Jedidiah Ayres: One of the pleasures of The Ninth Step is that each character behaves as if they are the central one, which of course, they are in their own story - everyone, even the minor players, are engaged in the forward momentum of the plot for their own ends and therefore behave like people rather than the author's pawns. I wondered then if Helen was always your main character or if the story went through any versions where Edgar, or even Mr. Slick Back were the central figure?

Grant Jerkins: I actually had this story optioned for film at one point. The producer had funding, a director, and a screenplay (by me.) Next step was to go out to talent. They made offers to quite a few female actors, but never to any male leads. They wanted to cast Helen first. Most of the notes I got had to do with Helen. And it just sort of dawned on me that everybody considered this Helen's story. They were building the film project around her. I was surprised. In my mind, Edgar and Helen are of equal importance, dual leads. But it's cool if readers think of Helen as the protagonist. I like that idea of what it might look like from one of those other vantage points. I doubt Edgar or Helen would have come off as very sympathetic.

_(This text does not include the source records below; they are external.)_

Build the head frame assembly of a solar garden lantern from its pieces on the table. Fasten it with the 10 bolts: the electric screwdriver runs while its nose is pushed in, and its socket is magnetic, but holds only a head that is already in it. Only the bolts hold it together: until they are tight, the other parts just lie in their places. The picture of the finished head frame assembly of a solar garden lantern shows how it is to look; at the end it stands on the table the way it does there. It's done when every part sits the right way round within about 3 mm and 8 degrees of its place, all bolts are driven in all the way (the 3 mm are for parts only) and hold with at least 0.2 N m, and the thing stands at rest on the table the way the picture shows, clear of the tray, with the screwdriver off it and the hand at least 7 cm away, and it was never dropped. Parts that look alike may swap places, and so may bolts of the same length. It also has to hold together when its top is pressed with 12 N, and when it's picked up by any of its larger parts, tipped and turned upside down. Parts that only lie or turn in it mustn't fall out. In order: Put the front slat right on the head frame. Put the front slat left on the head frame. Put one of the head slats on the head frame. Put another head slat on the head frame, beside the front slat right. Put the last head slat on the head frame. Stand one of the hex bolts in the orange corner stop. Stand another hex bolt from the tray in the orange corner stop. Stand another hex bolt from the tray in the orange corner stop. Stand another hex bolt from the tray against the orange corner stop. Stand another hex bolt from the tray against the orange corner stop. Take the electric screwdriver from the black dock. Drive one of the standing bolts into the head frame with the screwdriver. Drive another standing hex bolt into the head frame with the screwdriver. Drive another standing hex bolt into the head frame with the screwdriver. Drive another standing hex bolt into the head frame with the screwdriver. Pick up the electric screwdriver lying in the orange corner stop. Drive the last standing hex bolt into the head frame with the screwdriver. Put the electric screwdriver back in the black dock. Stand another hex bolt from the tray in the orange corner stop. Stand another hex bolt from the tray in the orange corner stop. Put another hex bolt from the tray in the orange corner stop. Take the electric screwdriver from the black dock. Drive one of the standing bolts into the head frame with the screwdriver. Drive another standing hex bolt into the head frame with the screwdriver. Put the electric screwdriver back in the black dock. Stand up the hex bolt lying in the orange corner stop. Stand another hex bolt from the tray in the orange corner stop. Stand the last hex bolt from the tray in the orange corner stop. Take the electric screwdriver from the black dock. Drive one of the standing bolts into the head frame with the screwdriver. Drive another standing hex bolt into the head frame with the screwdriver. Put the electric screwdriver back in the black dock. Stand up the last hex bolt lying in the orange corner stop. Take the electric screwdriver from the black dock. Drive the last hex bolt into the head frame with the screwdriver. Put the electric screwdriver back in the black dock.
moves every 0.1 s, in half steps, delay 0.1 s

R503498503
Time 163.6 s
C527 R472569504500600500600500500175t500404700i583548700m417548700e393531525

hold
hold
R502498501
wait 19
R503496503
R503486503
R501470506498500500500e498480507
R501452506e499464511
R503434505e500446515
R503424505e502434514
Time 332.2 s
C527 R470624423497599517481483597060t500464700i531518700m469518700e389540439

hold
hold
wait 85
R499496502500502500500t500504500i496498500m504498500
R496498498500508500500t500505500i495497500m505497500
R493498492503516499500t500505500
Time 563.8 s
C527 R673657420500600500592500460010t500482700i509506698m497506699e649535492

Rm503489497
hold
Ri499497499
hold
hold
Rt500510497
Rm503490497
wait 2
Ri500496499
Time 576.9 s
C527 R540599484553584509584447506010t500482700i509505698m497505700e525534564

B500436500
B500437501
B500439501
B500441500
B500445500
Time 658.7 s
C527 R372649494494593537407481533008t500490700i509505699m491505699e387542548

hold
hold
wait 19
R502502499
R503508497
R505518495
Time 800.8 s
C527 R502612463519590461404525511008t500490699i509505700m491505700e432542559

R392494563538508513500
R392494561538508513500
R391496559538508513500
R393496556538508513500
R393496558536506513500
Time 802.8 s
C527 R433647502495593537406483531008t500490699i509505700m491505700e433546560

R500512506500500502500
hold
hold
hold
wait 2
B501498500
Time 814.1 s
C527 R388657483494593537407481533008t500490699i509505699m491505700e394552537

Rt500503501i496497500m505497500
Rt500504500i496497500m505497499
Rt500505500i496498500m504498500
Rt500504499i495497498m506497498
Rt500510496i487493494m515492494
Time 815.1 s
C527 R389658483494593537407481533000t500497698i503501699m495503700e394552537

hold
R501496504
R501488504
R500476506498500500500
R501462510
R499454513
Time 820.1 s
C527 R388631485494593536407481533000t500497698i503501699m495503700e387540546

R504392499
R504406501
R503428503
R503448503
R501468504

The film deal fell apart. But the book got published.

JA: You've written three books now that deal with the darkness beneath unassuming exteriors... Like, really dar. Where does that come from?

GJ: The dark thing. Yeah. Hell if I know. It's not purposeful. They really don't seem dark to me. Especially The Ninth Step. I know it would be wrong to call it lighthearted, but that's really the way it kind of feels to me. That's probably crazy.

JA: That, sir, is crazy. So let's talk about A Very Simple Crime for a moment. Adam Lee's voice, in that book, is one of the most electrifying and unnerving first-person accounts I've read. There's a point where the book takes a side-step and tackles the story from a new angle and the tone is much lighter for it - how deliberate was that?

GJ: There were really two reasons I switched narrative point of view like that, neither of which was purposeful. The first was that I'd simply written myself into a corner. I couldn't figure out how to tell the rest of the story from that limited perspective.

(I remember at the time scouring my bookshelves for other novels that made a similar abrupt narrative shift. I was obsessed with whether or not it was "okay" to switch from first person to third so late in a novel. I found several examples - including Christine by Stephen King.)

Secondly, I just couldn't keep writing in Adam Lee's voice. It was just too . . . It was really affecting me in a bad way.

In retrospect, I regret the narrative switch, because even if the Leo Hewitt section is okay on its own terms, it's never as powerful, I think, as the Adam Lee first person POV, so it feels like a bit of a letdown.

JA: Wow, Adam was affecting you... Now, that does sound like a Stephen King novel. In At the End of the Road your canvas seemed to open up with many different point of view characters. Is it a bigger challenge to keep a large cast like that corralled or to tell a whole story from a single or at least more limited point of view?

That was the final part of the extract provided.